To continue reading this article about Cinco Días, you need a Premium Subscription to EL PAÍS.

A personal loan can be a way to make ends meet in case of unexpected expenses, pay for a vacation or carry out home renovations. But if certain precautions are not taken into account when concluding a loan, the loan can also become a nightmare, tying the client to the bank for years due to the resulting debt.

The first thing experts recommend is to let the client know that he can repay the loan. Sometimes you ask for liquidity because you can’t make ends meet and need money to make payments. In this situation, the client asks for a loan, thinking that he will subsequently receive additional income with which he can return the money. But if this income does not arrive and the loan is not repaid, debt may arise, resulting in the client being listed as a defaulter.

Another general recommendation before taking out a loan is to request only the amount of money that is needed. Sometimes a bank may offer customers the opportunity to accept higher financing than originally planned, but this results in unnecessary costs that do not generate profit and can lead to excess debt.

After calculating the amount, it must be compared between offers from various financial organizations. Usually the main bank offers the best conditions, since it is the one who has access to data and movements and knows the client’s financial capabilities. However, banking competition in Spain has led to businesses offering better deals to attract new customers, so it is advisable to compare prices offered by other banks. “You will also have to look at what partial or full repayment options the bank allows and that they are free, since in most cases it is convenient to repay early,” explains Antonio Gallardo, head of research at the consumer association Asufin.

Request an APR to avoid surprises

To avoid over-indebtedness, it is important to adjust your repayment terms. On the surface, signing long-term terms with lower fees may be attractive, but longer terms also mean paying higher interest. Experts advise sticking to the rule: the loan payment should never exceed 30% of monthly expenses.

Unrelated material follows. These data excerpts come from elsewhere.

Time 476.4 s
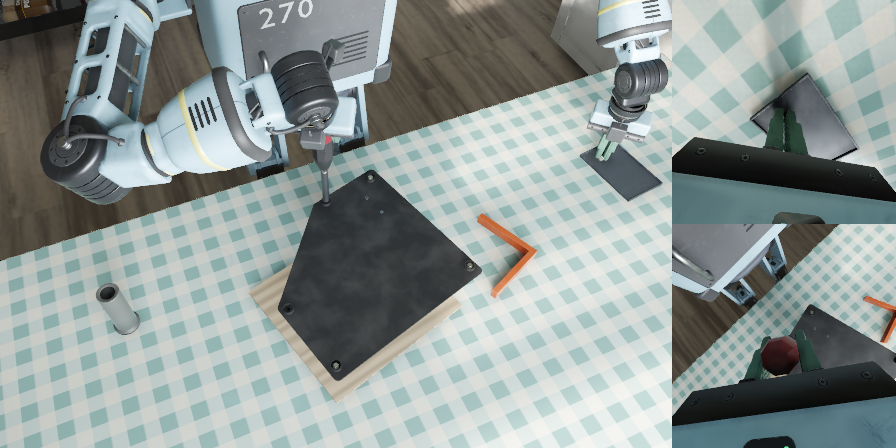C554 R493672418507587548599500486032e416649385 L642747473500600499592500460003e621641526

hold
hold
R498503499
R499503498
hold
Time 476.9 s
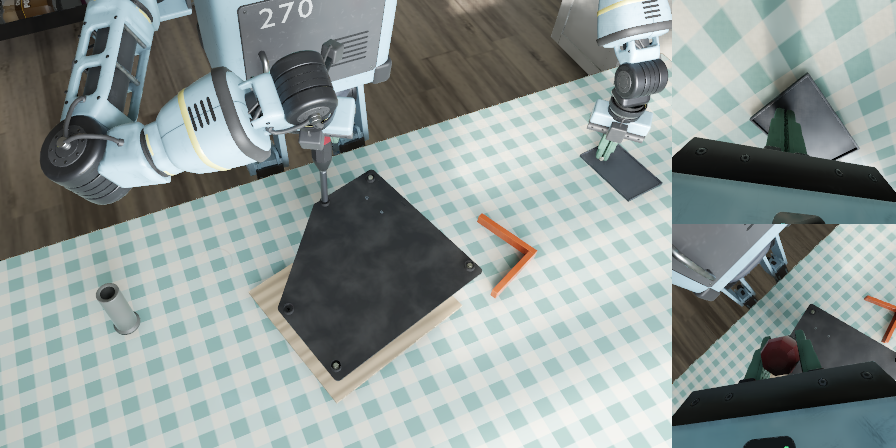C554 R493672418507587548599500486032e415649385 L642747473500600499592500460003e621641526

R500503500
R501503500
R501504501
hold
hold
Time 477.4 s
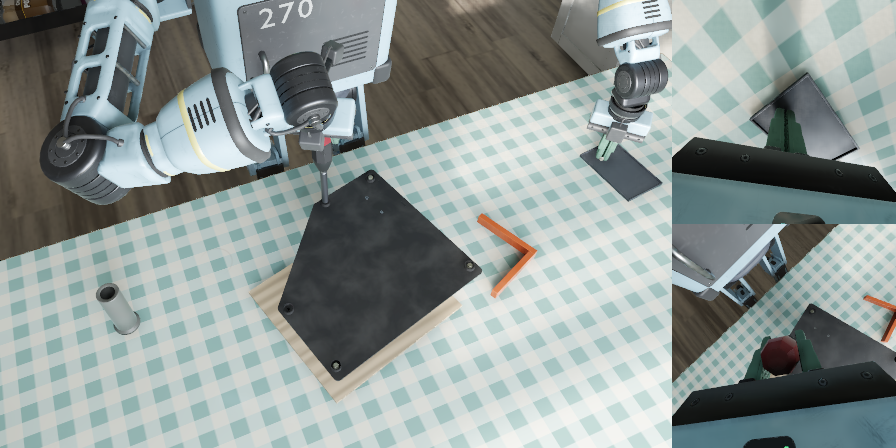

When researching prices, you should pay attention to the annual equivalent rate, which is the actual interest rate on the loan. Sometimes banks offer loans at 0%, but then charge a high opening fee, and the loan ends up being much more expensive than market prices. In this sense, the annual percentage rate includes all the costs of the loan, and the client can calculate the amount he is going to pay without any surprises.

Asufin also recommends not entering into financing contracts directly at the point of sale. “Shops or travel agencies usually offer credit cards and financing when paying, with terms that may sometimes seem very attractive, but what you don’t know is that they are much higher than the market price. If the client has planned expenses, it is better to review the options in advance before going to the establishments,” explains Gallardo.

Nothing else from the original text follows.